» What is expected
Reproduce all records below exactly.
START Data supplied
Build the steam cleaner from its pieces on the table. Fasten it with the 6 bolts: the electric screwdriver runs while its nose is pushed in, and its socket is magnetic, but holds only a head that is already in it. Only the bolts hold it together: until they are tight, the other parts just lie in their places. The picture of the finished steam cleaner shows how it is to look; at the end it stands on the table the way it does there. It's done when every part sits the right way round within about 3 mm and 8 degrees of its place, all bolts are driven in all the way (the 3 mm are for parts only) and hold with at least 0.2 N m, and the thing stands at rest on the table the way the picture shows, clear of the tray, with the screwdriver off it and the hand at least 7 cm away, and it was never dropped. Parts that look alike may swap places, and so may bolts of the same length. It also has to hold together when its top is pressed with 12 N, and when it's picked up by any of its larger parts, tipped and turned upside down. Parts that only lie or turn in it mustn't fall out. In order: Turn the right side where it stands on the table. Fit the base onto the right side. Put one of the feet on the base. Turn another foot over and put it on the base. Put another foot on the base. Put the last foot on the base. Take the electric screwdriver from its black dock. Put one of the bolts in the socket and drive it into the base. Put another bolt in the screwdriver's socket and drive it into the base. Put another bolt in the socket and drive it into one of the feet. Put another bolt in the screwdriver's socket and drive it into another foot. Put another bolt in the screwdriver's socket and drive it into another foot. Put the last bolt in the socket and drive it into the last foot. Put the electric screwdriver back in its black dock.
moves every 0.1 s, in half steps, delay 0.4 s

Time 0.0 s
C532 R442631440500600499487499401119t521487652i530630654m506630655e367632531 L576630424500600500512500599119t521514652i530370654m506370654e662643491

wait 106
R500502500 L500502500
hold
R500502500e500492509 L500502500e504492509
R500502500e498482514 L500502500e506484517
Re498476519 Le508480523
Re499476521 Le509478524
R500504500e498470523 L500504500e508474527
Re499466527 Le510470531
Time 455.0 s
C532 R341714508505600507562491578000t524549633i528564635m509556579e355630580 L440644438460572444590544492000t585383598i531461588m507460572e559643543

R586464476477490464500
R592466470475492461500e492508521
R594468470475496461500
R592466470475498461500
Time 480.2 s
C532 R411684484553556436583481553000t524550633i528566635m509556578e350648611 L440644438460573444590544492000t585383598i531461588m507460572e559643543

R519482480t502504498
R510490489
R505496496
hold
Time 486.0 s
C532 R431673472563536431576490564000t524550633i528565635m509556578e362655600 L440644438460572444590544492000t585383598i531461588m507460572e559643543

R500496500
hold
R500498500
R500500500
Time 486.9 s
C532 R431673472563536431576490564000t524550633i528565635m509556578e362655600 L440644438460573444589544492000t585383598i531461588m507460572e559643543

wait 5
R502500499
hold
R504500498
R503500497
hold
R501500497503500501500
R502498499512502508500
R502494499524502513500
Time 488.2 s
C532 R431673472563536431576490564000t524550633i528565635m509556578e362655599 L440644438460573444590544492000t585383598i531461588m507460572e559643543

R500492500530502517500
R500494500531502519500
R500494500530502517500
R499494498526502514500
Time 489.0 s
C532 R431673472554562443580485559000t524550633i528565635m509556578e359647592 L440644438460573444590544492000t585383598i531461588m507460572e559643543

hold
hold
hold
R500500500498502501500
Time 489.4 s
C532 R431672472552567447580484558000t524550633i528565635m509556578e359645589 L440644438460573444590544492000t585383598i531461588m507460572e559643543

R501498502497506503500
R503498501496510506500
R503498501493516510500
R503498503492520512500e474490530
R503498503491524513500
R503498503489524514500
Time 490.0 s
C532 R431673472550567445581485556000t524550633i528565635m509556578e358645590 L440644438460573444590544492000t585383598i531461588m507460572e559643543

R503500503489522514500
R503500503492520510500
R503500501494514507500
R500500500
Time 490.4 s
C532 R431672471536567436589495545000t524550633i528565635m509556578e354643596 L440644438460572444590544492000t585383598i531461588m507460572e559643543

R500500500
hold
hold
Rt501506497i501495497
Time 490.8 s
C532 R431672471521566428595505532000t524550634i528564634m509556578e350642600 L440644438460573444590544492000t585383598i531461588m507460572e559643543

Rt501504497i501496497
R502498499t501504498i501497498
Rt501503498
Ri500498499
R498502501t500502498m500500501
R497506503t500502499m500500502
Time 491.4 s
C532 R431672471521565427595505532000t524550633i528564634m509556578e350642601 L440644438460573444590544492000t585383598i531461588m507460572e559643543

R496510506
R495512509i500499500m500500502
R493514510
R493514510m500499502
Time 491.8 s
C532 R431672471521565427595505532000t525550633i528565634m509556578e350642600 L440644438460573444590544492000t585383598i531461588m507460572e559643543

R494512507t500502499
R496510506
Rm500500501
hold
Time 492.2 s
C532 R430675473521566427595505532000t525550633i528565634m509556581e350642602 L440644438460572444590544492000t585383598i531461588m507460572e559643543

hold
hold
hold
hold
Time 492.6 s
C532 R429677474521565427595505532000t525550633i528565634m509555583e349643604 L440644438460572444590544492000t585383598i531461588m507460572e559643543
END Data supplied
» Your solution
Build the steam cleaner from its pieces on the table. Fasten it with the 6 bolts: the electric screwdriver runs while its nose is pushed in, and its socket is magnetic, but holds only a head that is already in it. Only the bolts hold it together: until they are tight, the other parts just lie in their places. The picture of the finished steam cleaner shows how it is to look; at the end it stands on the table the way it does there. It's done when every part sits the right way round within about 3 mm and 8 degrees of its place, all bolts are driven in all the way (the 3 mm are for parts only) and hold with at least 0.2 N m, and the thing stands at rest on the table the way the picture shows, clear of the tray, with the screwdriver off it and the hand at least 7 cm away, and it was never dropped. Parts that look alike may swap places, and so may bolts of the same length. It also has to hold together when its top is pressed with 12 N, and when it's picked up by any of its larger parts, tipped and turned upside down. Parts that only lie or turn in it mustn't fall out. In order: Turn the right side where it stands on the table. Fit the base onto the right side. Put one of the feet on the base. Turn another foot over and put it on the base. Put another foot on the base. Put the last foot on the base. Take the electric screwdriver from its black dock. Put one of the bolts in the socket and drive it into the base. Put another bolt in the screwdriver's socket and drive it into the base. Put another bolt in the socket and drive it into one of the feet. Put another bolt in the screwdriver's socket and drive it into another foot. Put another bolt in the screwdriver's socket and drive it into another foot. Put the last bolt in the socket and drive it into the last foot. Put the electric screwdriver back in its black dock.
moves every 0.1 s, in half steps, delay 0.4 s

Time 0.0 s
C532 R442631440500600499487499401119t521487652i530630654m506630655e367632531 L576630424500600500512500599119t521514652i530370654m506370654e662643491

wait 106
R500502500 L500502500
hold
R500502500e500492509 L500502500e504492509
R500502500e498482514 L500502500e506484517
Re498476519 Le508480523
Re499476521 Le509478524
R500504500e498470523 L500504500e508474527
Re499466527 Le510470531
Time 455.0 s
C532 R341714508505600507562491578000t524549633i528564635m509556579e355630580 L440644438460572444590544492000t585383598i531461588m507460572e559643543

R586464476477490464500
R592466470475492461500e492508521
R594468470475496461500
R592466470475498461500
Time 480.2 s
C532 R411684484553556436583481553000t524550633i528566635m509556578e350648611 L440644438460573444590544492000t585383598i531461588m507460572e559643543

R519482480t502504498
R510490489
R505496496
hold
Time 486.0 s
C532 R431673472563536431576490564000t524550633i528565635m509556578e362655600 L440644438460572444590544492000t585383598i531461588m507460572e559643543

R500496500
hold
R500498500
R500500500
Time 486.9 s
C532 R431673472563536431576490564000t524550633i528565635m509556578e362655600 L440644438460573444589544492000t585383598i531461588m507460572e559643543

wait 5
R502500499
hold
R504500498
R503500497
hold
R501500497503500501500
R502498499512502508500
R502494499524502513500
Time 488.2 s
C532 R431673472563536431576490564000t524550633i528565635m509556578e362655599 L440644438460573444590544492000t585383598i531461588m507460572e559643543

R500492500530502517500
R500494500531502519500
R500494500530502517500
R499494498526502514500
Time 489.0 s
C532 R431673472554562443580485559000t524550633i528565635m509556578e359647592 L440644438460573444590544492000t585383598i531461588m507460572e559643543

hold
hold
hold
R500500500498502501500
Time 489.4 s
C532 R431672472552567447580484558000t524550633i528565635m509556578e359645589 L440644438460573444590544492000t585383598i531461588m507460572e559643543

R501498502497506503500
R503498501496510506500
R503498501493516510500
R503498503492520512500e474490530
R503498503491524513500
R503498503489524514500
Time 490.0 s
C532 R431673472550567445581485556000t524550633i528565635m509556578e358645590 L440644438460573444590544492000t585383598i531461588m507460572e559643543

R503500503489522514500
R503500503492520510500
R503500501494514507500
R500500500
Time 490.4 s
C532 R431672471536567436589495545000t524550633i528565635m509556578e354643596 L440644438460572444590544492000t585383598i531461588m507460572e559643543

R500500500
hold
hold
Rt501506497i501495497
Time 490.8 s
C532 R431672471521566428595505532000t524550634i528564634m509556578e350642600 L440644438460573444590544492000t585383598i531461588m507460572e559643543

Rt501504497i501496497
R502498499t501504498i501497498
Rt501503498
Ri500498499
R498502501t500502498m500500501
R497506503t500502499m500500502
Time 491.4 s
C532 R431672471521565427595505532000t524550633i528564634m509556578e350642601 L440644438460573444590544492000t585383598i531461588m507460572e559643543

R496510506
R495512509i500499500m500500502
R493514510
R493514510m500499502
Time 491.8 s
C532 R431672471521565427595505532000t525550633i528565634m509556578e350642600 L440644438460573444590544492000t585383598i531461588m507460572e559643543

R494512507t500502499
R496510506
Rm500500501
hold
Time 492.2 s
C532 R430675473521566427595505532000t525550633i528565634m509556581e350642602 L440644438460572444590544492000t585383598i531461588m507460572e559643543

hold
hold
hold
hold
Time 492.6 s
C532 R429677474521565427595505532000t525550633i528565634m509555583e349643604 L440644438460572444590544492000t585383598i531461588m507460572e559643543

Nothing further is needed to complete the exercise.